Fourier transform with branch cuts
Solution 1:
This can be done explicitly: using that $$ \frac{1}{\omega+\sqrt{\omega^2-1}} = \omega-\sqrt{\omega^2-1} $$ (rationalise the denominator), we can express the Fourier transform as $$ \frac{1}{2\pi} \int_{-\infty}^{\infty} e^{-i\omega t}(\omega-\sqrt{\omega^2-1}) \, d\omega. $$ The first term is (distributionally) equal to $$ i\delta'(t), $$ by using the derivative rule on the Fourier transform of the delta-function. Obviously this has no large-$t$ asymptotics.

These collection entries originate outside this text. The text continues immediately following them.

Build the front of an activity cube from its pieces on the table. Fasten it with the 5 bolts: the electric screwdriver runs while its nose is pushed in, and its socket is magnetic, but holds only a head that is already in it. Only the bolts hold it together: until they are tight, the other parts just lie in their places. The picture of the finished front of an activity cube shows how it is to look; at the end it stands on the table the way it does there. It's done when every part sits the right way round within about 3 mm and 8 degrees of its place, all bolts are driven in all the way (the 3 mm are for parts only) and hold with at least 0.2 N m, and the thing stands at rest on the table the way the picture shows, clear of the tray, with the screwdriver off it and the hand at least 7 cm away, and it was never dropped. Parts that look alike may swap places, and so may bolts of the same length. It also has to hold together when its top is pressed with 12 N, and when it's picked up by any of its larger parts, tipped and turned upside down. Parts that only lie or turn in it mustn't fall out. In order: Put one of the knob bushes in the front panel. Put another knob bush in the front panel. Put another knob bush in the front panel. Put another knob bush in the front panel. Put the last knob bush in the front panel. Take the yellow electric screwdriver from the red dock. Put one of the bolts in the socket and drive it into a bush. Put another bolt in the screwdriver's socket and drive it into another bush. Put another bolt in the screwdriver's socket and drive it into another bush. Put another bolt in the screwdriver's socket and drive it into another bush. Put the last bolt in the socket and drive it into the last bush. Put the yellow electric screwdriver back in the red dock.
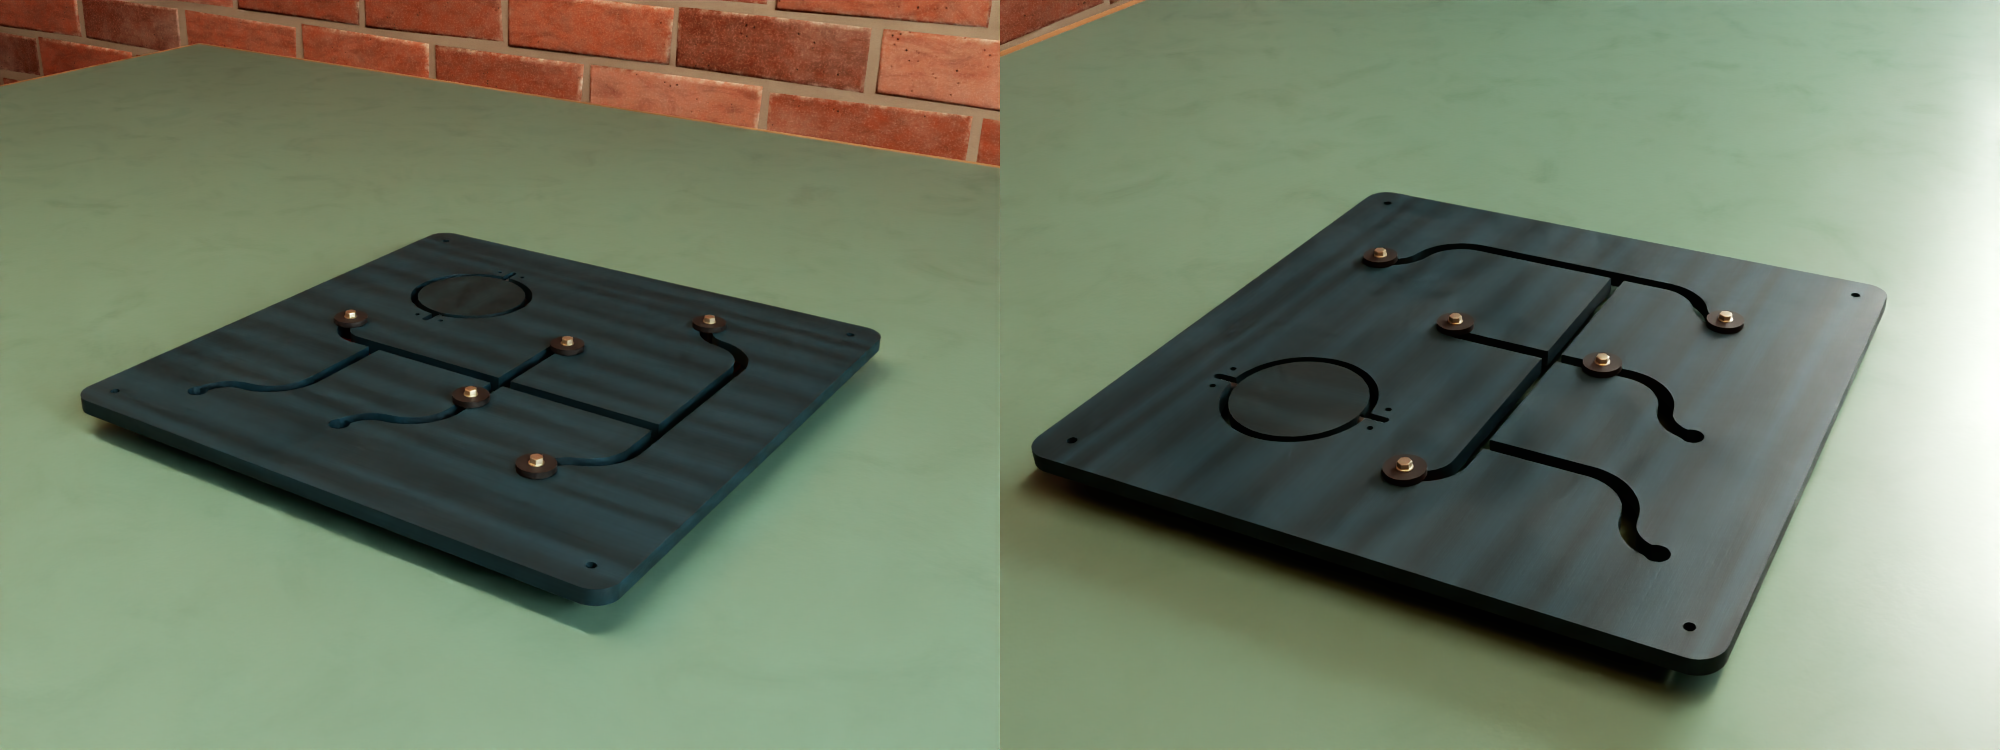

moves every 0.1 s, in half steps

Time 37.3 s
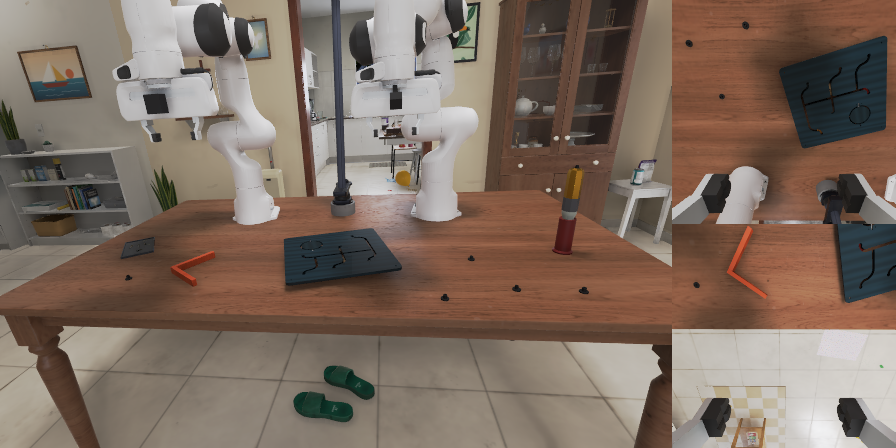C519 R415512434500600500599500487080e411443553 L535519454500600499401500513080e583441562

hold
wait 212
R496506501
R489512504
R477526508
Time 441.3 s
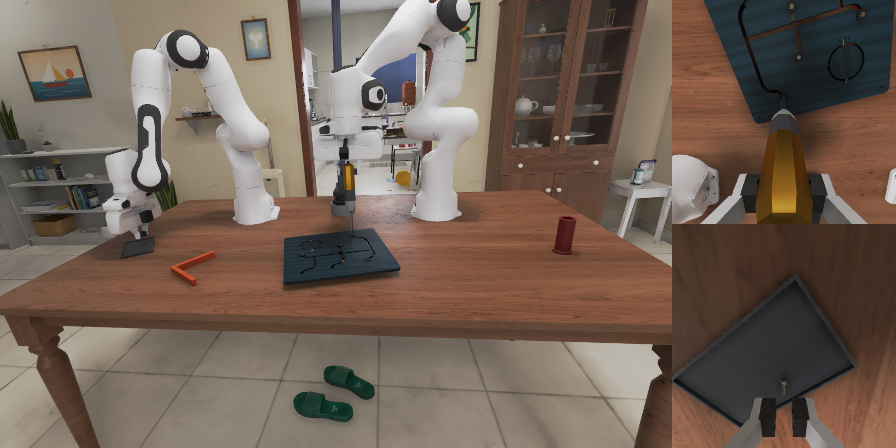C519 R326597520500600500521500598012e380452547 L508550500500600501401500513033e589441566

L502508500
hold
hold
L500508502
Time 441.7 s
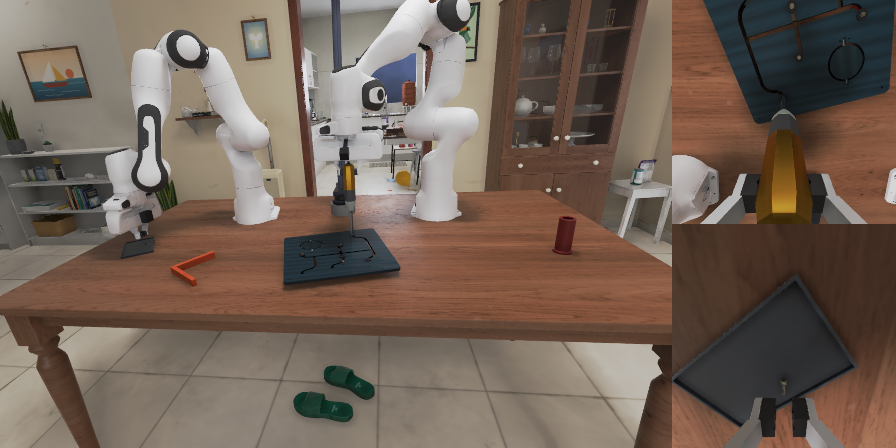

The interesting term is $$ -\frac{1}{2\pi}\int_{0}^1 i\cos{\omega t} \, \sqrt{1-\omega^2} \, dt - \frac{1}{2\pi}\int_1^{\infty} \cos{\omega t} \, \sqrt{\omega^2-1} \, d\omega, $$ which tables of Fourier transforms (or the integral representations here, or computer algebra software) suggest has the value $$ -\frac{Y_1(\left| t\right| )}{2 \left| t\right| }-\frac{i J_1(\left| t\right| )}{2 \left| t\right| }, $$ where these are the Bessel functions of order $1$. This is in fact $i H^{(2)}_1(\lvert t \rvert)/(2\lvert t \rvert)$, which has asymptotic $$ \frac{i H^{(2)}_1(\lvert t \rvert)}{2\lvert t \rvert} \sim -\frac{(1+i)}{2\sqrt{\pi}\lvert t \rvert^{3/2}}e^{-i\lvert t \rvert}, $$ which is, I think, what you are looking for (see here for the asymptotic relation).